Merci à Page Turners romans pour l’envoi de ce roman.

Hello ! Aujourd’hui on se retrouve pour la chronique d’un roman poétique et doux Les histoires ça ne devrait jamais finir d’Esmée Planchon.

Que feriez-vous si Shannon Messenger annonçait aujourd’hui que Gardiens des cités perdues s’arrêtait ici, que le tome 9 était finalement annulé ? C’est la situation dans laquelle se retrouve Lucien, un adolescent, alors que le tome final de sa saga favorite Les mondes invisibles est purement et simplement annulé par son auteure, la mystérieuse Maria Zumaï.

Accompagné de quelques amis aussi fans que lui de la saga, Lucien se lance donc sur les traces de l’auteure. Le tout donne un roman poétique, plein de bons mots et de rêves esquissés au fil des pages. Ajoutez à cela une pointe de romance (LGBTQ+, la cerise sur le gâteau) et une belle amitié et vous comprendrez que c’est un véritable coup de cœur.

Le résumé

Lucien a 16 ans.

Sur internet, il est Zora, pilier de la communauté de fans des Mondes invisibles, la série fantastique culte de Maria Zumaï.

Dans la vraie vie, il est le garçon le moins cool de l’internat.

Un lycéen qui aime discuter en ligne avec Xena, écrire des fanfictions, lire des histoires où deux garçons s’embrassent et se promener au bord d’un lac.

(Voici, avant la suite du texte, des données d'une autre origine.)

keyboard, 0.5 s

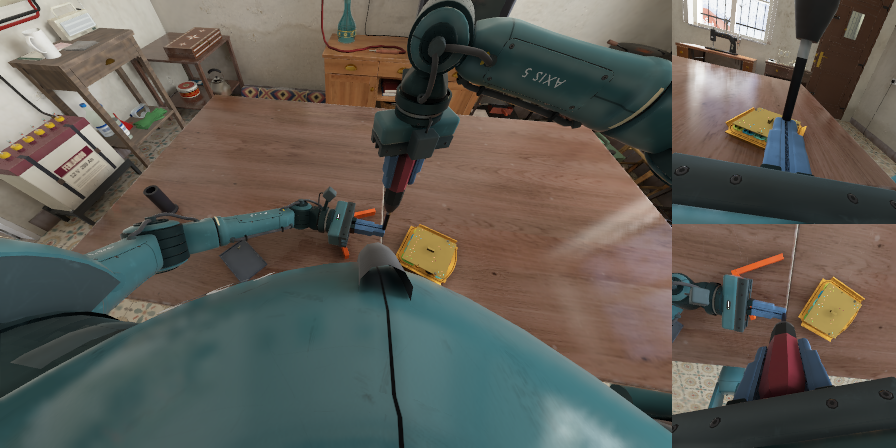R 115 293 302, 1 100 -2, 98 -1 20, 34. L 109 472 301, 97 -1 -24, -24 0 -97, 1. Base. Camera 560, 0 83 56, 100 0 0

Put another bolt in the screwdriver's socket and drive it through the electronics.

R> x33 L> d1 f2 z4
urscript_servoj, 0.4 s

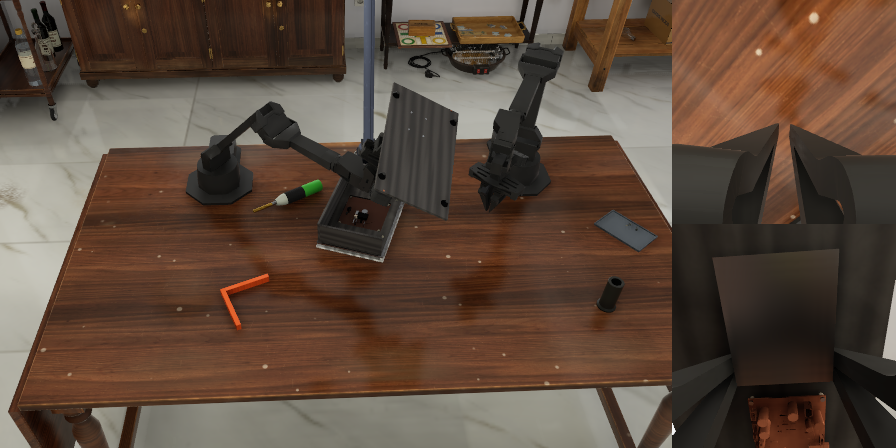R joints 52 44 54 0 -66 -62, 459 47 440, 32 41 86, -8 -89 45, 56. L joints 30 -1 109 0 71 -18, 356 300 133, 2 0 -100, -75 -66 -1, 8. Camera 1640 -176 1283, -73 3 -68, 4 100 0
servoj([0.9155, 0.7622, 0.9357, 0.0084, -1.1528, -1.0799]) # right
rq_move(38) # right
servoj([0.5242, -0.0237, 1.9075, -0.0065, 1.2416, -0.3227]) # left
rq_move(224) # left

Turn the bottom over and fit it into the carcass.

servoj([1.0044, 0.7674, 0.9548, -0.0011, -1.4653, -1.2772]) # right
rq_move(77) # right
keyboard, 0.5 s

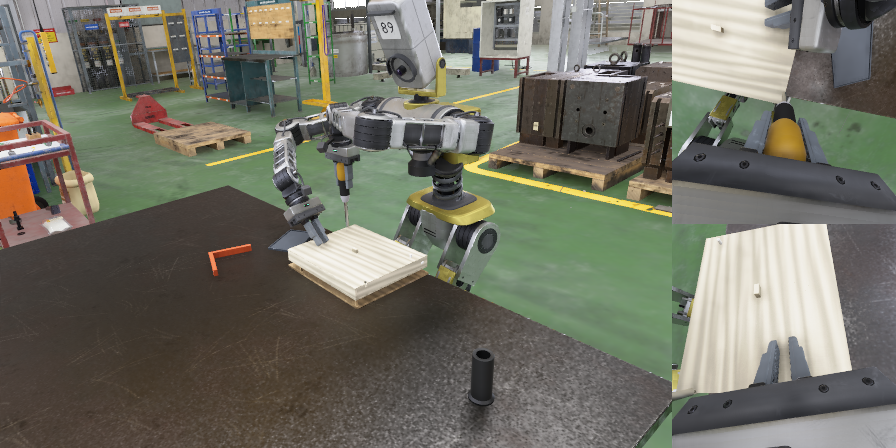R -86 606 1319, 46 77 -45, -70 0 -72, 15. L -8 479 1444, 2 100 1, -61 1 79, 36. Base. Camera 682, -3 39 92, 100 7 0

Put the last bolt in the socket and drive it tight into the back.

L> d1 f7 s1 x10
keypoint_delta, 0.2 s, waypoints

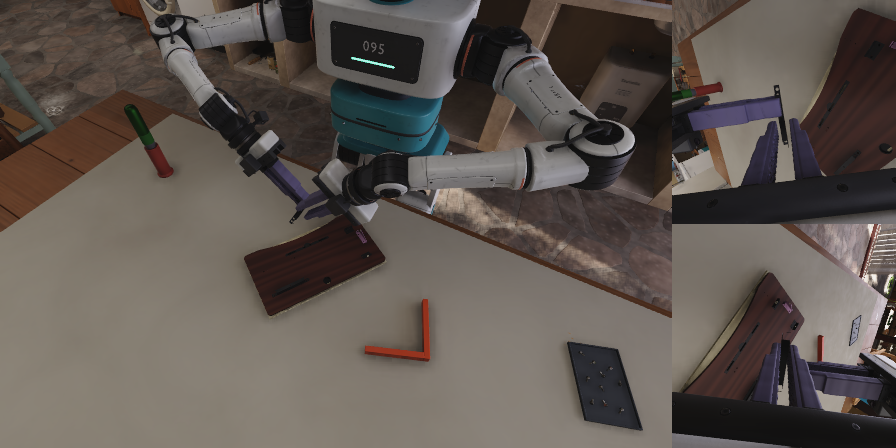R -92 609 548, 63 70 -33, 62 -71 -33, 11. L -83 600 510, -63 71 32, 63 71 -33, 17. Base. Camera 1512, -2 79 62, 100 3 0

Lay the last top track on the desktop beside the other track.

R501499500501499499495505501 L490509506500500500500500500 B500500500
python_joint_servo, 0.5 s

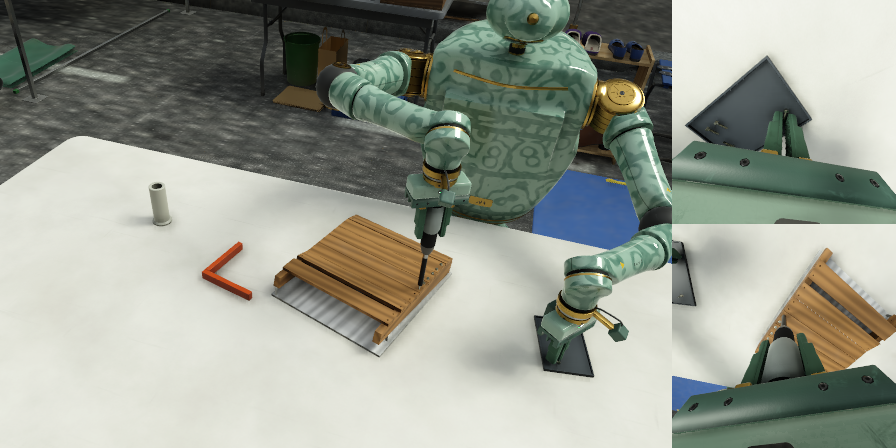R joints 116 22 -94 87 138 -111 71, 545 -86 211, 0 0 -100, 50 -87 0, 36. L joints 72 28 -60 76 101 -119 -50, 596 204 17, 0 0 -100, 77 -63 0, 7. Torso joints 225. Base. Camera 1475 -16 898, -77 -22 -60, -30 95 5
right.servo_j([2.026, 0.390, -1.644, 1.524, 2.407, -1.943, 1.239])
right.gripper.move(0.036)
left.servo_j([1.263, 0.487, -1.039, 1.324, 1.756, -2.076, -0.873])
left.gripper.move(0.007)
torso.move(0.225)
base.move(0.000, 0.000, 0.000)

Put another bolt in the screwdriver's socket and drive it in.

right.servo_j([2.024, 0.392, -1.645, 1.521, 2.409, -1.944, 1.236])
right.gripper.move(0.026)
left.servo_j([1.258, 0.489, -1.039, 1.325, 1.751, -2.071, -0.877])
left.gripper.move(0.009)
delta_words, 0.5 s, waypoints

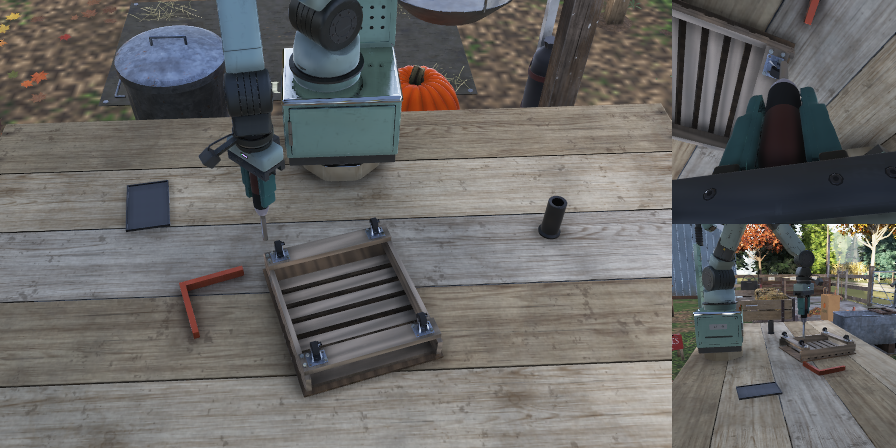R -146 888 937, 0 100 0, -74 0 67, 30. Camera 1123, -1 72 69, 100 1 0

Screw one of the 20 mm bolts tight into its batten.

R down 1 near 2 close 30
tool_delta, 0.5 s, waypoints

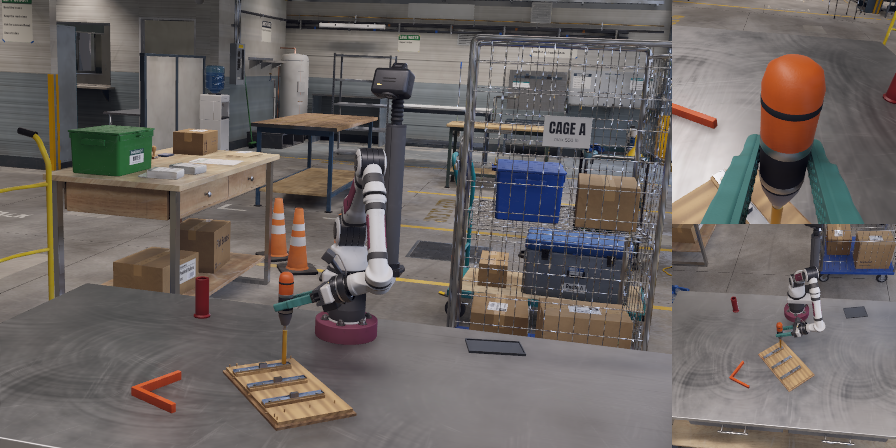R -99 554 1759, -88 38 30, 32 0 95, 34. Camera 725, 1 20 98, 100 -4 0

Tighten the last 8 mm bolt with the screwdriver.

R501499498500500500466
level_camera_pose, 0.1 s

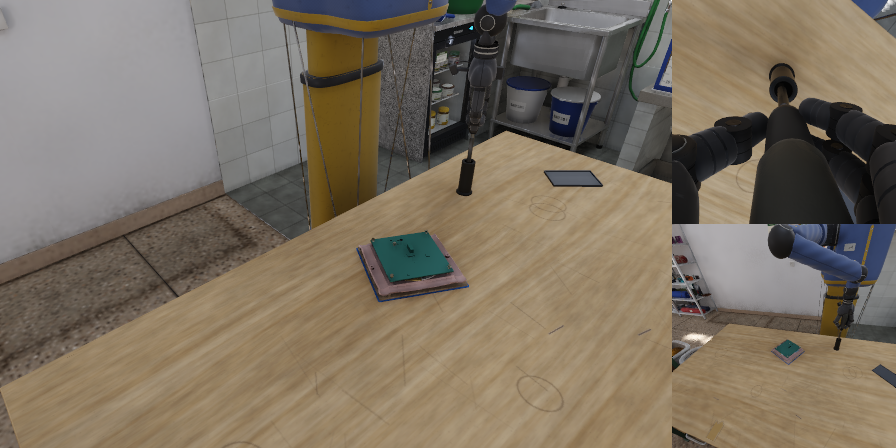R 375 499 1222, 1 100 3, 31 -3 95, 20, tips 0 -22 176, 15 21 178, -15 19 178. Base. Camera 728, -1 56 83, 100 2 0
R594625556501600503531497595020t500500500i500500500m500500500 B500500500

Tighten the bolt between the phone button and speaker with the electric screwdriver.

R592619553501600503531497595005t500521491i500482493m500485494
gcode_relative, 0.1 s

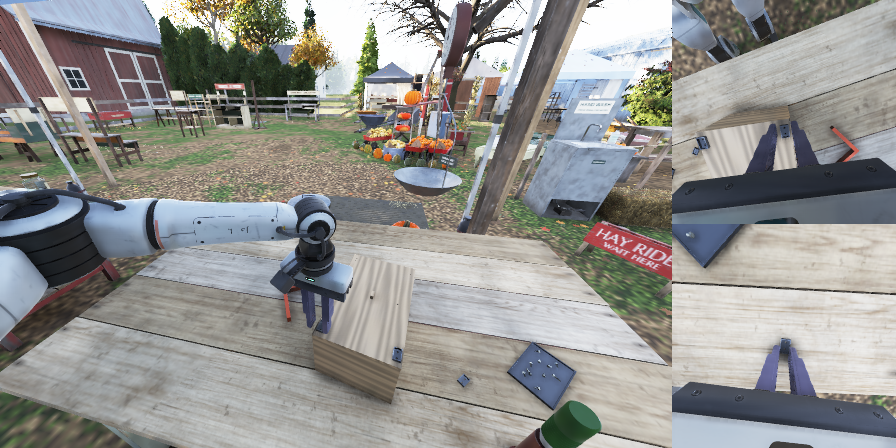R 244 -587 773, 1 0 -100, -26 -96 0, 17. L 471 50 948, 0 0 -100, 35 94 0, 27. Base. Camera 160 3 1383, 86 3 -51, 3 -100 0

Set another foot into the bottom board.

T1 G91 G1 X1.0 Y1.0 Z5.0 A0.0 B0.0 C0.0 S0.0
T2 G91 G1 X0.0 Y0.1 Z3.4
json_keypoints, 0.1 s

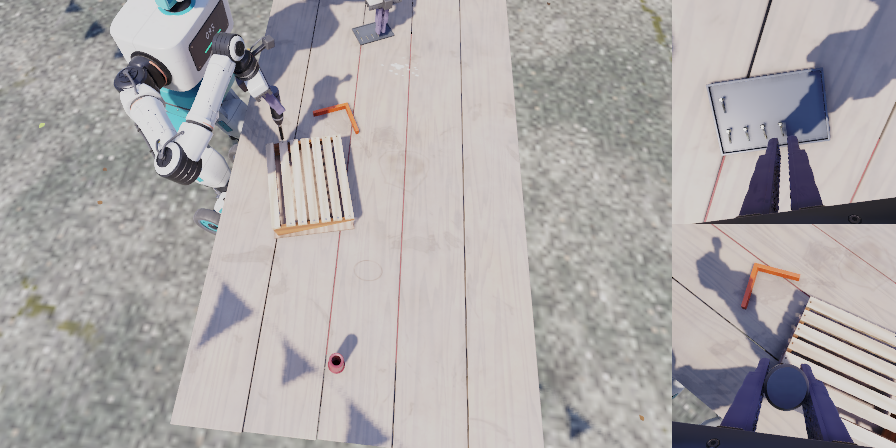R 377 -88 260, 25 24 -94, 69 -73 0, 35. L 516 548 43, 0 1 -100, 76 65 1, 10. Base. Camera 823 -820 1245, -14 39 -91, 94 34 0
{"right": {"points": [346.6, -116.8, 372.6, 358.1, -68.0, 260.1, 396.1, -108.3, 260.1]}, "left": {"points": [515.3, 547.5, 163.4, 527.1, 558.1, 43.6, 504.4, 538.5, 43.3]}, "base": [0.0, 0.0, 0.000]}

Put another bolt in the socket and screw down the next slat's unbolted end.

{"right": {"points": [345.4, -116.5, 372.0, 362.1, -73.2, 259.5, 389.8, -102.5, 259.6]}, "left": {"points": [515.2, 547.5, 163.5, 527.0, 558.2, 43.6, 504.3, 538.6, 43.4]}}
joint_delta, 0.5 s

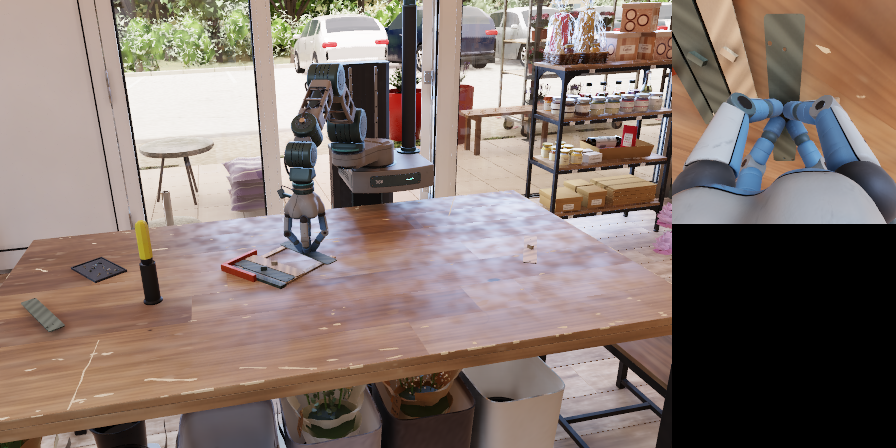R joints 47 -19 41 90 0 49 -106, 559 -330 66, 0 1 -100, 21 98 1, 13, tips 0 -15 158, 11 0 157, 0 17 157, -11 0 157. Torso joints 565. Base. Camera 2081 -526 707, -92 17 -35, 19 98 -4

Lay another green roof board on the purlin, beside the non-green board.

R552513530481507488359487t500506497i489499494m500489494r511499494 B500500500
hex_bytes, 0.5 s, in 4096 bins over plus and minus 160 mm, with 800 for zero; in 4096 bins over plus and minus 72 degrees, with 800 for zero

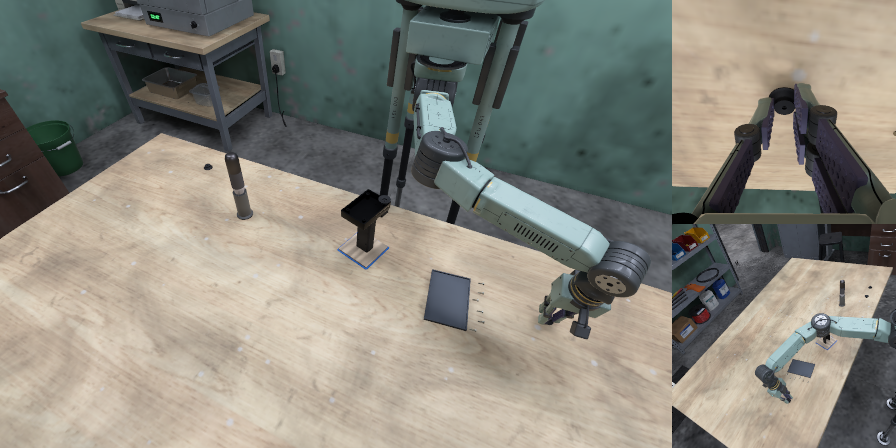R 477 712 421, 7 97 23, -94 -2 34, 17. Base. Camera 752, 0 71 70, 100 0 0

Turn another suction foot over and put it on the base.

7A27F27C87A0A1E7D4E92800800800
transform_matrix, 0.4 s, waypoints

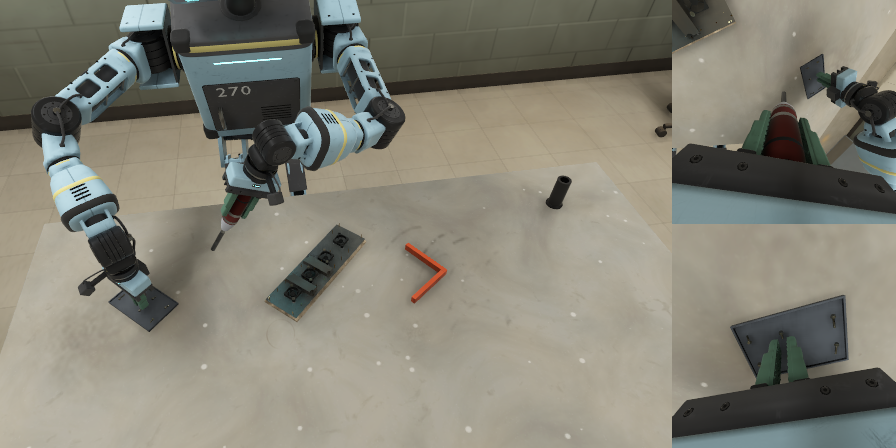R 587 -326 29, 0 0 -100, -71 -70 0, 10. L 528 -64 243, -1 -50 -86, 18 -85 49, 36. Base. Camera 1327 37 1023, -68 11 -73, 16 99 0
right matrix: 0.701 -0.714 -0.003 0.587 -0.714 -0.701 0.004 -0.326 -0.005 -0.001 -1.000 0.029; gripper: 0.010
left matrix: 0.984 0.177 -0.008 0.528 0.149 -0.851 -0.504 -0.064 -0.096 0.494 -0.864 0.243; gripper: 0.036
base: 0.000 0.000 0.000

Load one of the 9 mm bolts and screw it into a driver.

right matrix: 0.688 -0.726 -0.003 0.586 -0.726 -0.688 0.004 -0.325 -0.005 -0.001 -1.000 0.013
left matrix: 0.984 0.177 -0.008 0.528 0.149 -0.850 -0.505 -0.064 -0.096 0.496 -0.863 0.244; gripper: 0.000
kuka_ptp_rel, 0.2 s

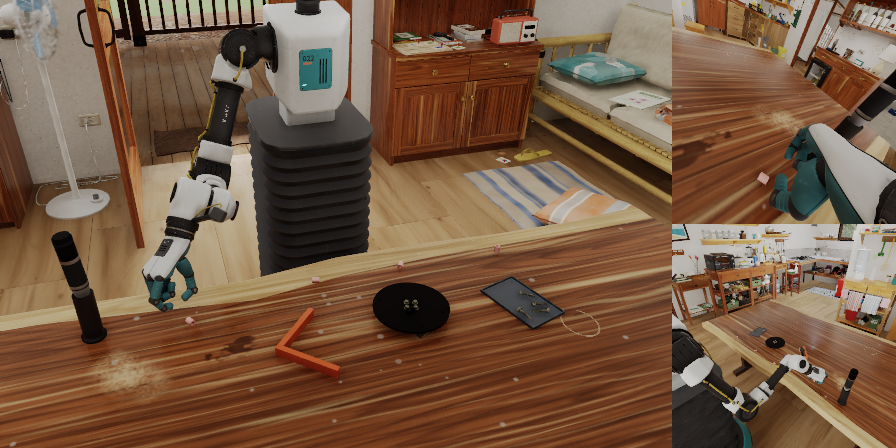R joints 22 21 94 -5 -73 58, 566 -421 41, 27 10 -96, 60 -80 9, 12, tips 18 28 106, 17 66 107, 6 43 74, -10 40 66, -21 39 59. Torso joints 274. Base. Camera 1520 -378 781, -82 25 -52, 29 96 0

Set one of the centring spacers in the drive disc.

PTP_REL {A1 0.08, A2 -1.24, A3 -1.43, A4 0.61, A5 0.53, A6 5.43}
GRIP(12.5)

Mais quand la mystérieuse Maria Zumaï interrompt brusquement sa saga, Lucien se retrouve embarqué malgré lui dans une enquête. Une enquête dans les livres pour trouver des vérités dans la vie.

~ Retour sur cette lecture ~

Une écriture sublime

La plume d’Esmée Planchon a été une véritable découverte et je peux simplement dire que je vais suivre de près ses prochaines publications. Elle est tout ce que j’admire : douce, pleine de métaphores bien trouvée et même onirique par moments.

Le roman est d’une douceur incroyable dans la façon dont il est raconté. J’aime beaucoup la façon dont le personnage principal, Lucien, s’exprime. J’aime ses pensées vagabondes, son histoire quelque peu désordonnée mais qui parvient tout de même à garder un fil directeur et surtout toutes ses références à l’univers aquatique dont il est si fan.

Si vous aimez la plume de Pierre Bottero, celle de Laini Taylor ou encore celle de Clémentine Beauvais, croyez-mois vous devez découvrir celle Esmée Planchon car je suis certaine qu’elle saura vous charmer. Et sachant combien je suis fan de Pierre Bottero et Laini Taylor, je pense que vous pouvez mesurer la valeur de cette comparaison.

Une romance adorable

Que dire ? Je ne m’attendais pas du tout à ce qu’il y ait une part de romance en commençant ce livre mais en fait, je pense que Lucien non plus. L’amour lui tombe dessus par surprise et les débuts sont maladroits, inexacts. C’est aussi ce qui rend cette romance si adorable et réaliste.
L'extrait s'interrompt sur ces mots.